How has the landscape changed?
It’s exciting; there is a lot going on. There is a new group that’s called People of Color Zine Project. There’s an amazing movie collaboration performance group called Black Salt that’s working out of Oakland. They’re really incredible. I think there are a lot of projects that aren’t called riot grrrl, but a lot of people are influenced by it. Maybe who are even influenced by hating it — but the people who critique it and say, “Here are the flaws,” that’s actually a very generous thing to do.

The movement has gotten a lot of criticism over the years. How has it changed for the better?

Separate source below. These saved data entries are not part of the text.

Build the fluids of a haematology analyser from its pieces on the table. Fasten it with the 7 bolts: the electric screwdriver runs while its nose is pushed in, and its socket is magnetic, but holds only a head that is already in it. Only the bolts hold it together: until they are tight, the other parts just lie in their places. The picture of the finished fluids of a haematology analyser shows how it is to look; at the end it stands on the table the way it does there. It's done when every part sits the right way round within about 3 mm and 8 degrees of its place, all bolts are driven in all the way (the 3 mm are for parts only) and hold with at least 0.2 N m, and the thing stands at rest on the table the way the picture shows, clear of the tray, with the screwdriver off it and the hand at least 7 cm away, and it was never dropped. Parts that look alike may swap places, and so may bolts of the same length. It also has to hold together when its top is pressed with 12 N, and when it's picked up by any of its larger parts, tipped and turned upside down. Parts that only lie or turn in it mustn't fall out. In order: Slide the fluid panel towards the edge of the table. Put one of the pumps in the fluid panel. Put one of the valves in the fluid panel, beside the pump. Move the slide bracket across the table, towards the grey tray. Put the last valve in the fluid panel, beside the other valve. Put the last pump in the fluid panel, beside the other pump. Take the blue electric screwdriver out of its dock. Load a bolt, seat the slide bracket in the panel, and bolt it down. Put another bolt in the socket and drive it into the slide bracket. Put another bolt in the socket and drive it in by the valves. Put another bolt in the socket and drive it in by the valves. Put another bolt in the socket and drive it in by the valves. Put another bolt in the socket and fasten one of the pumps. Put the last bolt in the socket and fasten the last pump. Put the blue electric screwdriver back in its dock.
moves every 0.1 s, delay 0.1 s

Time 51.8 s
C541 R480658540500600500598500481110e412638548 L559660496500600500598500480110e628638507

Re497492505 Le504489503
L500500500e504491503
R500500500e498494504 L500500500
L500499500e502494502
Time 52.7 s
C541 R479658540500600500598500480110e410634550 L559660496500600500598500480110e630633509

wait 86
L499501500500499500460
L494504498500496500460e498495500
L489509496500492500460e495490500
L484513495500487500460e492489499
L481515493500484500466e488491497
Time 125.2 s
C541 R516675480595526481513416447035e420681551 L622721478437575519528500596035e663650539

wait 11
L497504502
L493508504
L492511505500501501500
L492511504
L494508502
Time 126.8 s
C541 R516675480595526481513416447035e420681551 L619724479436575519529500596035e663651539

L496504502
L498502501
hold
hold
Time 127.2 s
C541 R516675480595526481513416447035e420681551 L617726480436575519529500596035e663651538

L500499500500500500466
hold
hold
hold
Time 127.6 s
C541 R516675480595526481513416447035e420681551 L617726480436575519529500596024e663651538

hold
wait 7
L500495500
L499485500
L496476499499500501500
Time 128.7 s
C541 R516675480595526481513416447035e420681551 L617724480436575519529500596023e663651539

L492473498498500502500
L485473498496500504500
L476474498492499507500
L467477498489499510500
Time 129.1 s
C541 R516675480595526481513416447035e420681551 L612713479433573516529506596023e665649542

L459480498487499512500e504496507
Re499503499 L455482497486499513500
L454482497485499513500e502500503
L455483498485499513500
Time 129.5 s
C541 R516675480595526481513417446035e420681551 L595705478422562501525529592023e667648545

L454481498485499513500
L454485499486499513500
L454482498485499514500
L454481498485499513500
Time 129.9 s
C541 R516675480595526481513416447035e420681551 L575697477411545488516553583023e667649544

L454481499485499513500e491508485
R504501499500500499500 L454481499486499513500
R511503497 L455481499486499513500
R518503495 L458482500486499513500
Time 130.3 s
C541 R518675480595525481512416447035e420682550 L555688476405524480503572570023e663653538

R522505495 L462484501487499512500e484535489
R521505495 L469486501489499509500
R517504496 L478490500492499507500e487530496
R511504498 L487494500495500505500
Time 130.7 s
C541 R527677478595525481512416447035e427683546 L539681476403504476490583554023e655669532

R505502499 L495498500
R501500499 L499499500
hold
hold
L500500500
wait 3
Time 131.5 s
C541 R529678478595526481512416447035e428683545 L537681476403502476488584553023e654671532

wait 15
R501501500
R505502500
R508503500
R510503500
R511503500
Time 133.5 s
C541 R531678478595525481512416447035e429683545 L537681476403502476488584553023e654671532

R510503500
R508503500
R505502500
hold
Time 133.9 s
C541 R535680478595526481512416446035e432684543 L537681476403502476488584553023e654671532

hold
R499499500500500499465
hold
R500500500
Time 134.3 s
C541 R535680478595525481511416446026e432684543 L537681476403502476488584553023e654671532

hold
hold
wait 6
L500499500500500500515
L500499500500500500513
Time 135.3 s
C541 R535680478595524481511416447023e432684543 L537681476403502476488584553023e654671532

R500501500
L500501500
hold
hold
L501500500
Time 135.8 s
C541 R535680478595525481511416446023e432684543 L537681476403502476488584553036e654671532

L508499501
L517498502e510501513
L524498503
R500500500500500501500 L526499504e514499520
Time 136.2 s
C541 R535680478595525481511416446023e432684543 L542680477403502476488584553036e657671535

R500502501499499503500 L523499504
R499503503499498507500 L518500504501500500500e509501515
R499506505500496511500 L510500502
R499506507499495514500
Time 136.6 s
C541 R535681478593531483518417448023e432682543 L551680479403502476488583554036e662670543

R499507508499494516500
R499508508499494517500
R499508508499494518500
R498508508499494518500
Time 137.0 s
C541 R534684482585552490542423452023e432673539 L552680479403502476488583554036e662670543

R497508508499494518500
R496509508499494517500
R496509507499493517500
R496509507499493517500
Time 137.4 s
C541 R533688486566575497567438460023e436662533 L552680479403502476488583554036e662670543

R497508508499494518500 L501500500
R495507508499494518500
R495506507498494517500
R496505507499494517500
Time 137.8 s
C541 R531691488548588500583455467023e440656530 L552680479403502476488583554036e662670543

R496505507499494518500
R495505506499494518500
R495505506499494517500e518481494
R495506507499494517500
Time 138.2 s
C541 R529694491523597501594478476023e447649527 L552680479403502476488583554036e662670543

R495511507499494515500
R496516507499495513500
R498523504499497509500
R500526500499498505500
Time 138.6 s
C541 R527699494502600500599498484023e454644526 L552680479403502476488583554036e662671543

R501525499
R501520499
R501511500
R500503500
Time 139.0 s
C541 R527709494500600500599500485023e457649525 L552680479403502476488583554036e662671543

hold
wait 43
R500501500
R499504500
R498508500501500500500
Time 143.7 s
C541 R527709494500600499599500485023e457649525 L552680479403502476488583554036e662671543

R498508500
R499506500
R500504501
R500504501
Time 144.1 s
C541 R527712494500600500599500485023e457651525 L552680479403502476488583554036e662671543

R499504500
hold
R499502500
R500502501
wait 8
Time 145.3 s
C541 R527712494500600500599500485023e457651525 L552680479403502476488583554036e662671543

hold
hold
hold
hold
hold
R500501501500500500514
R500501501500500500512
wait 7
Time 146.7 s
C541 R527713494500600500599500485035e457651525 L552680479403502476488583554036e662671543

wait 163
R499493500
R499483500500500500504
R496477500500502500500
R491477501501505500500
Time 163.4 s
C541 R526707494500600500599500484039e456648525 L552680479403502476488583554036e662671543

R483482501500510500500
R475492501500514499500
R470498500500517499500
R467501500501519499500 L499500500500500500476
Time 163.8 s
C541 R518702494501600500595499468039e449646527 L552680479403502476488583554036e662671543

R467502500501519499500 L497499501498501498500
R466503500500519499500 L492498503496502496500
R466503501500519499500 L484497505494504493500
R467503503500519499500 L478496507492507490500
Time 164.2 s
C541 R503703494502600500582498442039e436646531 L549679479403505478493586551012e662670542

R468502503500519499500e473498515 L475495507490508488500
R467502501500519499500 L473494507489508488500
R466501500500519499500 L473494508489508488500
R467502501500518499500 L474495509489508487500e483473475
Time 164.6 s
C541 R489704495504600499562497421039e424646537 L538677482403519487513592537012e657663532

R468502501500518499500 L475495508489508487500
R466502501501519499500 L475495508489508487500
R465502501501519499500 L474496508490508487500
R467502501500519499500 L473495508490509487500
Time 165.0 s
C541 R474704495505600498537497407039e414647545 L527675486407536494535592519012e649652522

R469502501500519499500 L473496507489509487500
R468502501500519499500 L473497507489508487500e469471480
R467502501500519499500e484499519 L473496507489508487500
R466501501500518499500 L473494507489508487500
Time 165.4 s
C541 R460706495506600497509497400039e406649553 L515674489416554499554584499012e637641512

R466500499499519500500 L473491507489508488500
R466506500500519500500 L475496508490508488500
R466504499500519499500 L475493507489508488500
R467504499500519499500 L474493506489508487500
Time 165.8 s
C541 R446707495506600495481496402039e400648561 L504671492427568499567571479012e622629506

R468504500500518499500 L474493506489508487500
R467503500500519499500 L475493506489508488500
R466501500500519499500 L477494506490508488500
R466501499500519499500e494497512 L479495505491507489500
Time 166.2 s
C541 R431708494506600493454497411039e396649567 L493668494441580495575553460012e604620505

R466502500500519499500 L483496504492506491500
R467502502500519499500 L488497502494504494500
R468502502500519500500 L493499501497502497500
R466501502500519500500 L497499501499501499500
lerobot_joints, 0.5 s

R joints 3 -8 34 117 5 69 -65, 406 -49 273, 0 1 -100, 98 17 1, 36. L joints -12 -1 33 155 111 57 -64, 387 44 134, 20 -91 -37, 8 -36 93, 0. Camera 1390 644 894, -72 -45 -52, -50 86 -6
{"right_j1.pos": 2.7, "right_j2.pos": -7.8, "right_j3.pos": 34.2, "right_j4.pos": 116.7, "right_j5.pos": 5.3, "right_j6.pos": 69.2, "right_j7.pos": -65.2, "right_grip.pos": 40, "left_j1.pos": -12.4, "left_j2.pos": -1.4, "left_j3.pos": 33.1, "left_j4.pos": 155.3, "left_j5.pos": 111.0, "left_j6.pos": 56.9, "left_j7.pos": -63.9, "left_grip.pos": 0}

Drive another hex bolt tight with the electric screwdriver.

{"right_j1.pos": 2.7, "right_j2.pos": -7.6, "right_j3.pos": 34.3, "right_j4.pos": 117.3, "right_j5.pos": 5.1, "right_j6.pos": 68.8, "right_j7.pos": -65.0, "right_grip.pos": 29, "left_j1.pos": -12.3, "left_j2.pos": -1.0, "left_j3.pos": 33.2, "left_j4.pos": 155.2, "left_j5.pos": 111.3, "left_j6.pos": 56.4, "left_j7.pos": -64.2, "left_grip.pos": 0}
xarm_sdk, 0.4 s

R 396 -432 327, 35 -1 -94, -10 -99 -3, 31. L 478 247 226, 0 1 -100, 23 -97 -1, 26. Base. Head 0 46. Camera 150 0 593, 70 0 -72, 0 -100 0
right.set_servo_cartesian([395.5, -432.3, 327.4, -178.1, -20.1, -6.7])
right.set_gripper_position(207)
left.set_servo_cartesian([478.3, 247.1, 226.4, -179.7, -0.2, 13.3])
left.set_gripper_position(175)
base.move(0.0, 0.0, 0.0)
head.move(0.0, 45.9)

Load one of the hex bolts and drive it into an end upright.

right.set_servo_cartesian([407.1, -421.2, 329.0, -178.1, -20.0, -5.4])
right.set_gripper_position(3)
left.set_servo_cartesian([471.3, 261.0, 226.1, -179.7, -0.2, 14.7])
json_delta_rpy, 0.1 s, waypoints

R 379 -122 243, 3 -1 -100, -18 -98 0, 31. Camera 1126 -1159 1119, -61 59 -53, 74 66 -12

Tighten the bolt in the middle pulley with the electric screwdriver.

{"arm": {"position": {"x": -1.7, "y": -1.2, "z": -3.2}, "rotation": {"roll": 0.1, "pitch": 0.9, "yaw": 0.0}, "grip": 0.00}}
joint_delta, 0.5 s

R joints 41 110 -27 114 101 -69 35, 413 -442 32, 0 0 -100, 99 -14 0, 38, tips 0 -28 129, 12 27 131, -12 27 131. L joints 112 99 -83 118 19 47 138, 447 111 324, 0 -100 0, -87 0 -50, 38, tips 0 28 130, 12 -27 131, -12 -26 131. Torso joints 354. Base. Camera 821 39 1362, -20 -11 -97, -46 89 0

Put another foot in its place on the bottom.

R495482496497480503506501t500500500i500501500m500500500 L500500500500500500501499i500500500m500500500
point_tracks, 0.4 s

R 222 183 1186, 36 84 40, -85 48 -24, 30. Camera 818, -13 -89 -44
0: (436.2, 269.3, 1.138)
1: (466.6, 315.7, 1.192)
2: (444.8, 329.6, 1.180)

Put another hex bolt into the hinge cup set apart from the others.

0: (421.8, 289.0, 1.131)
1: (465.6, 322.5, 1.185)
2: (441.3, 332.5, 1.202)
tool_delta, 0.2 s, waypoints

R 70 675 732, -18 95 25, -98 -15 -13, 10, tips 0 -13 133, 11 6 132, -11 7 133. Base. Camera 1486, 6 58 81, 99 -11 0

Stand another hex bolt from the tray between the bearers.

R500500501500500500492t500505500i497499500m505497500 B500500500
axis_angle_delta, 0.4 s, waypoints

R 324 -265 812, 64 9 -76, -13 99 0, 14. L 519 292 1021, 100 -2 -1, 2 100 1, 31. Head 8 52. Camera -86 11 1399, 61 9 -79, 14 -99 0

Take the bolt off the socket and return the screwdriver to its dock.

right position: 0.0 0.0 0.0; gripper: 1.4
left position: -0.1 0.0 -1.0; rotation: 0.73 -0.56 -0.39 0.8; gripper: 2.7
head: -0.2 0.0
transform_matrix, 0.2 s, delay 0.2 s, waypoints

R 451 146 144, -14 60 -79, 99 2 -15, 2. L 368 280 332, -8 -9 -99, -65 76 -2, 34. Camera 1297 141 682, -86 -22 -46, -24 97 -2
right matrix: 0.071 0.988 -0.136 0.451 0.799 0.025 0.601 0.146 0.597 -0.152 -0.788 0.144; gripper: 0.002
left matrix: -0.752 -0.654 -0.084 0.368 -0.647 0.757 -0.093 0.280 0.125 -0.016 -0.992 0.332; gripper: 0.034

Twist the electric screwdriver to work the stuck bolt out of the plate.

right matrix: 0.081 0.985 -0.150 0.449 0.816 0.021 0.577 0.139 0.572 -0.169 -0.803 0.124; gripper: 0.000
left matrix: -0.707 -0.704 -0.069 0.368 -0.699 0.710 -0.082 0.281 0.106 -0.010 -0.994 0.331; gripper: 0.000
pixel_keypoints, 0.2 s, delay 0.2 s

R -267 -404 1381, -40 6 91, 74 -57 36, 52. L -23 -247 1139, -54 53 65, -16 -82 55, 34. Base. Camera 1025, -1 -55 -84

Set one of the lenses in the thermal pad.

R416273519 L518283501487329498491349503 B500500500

To make riot grrrl move into the future in a new way with a bunch of new names and a bunch of new energy, younger people have to learn about it and apply it to their own lives and own modern conversation. And they are. The conversation is much more modern than the one we were having then because we didn’t have a crystal ball. “Transgender” wasn’t even a term in the nineties. There is a lot of conversation happening now about being more inclusive of trans people and rectifying the criticism that the scene wasn’t inclusive of women of color. I think all of those conversations are really wonderful. Hopefully the critique will create something.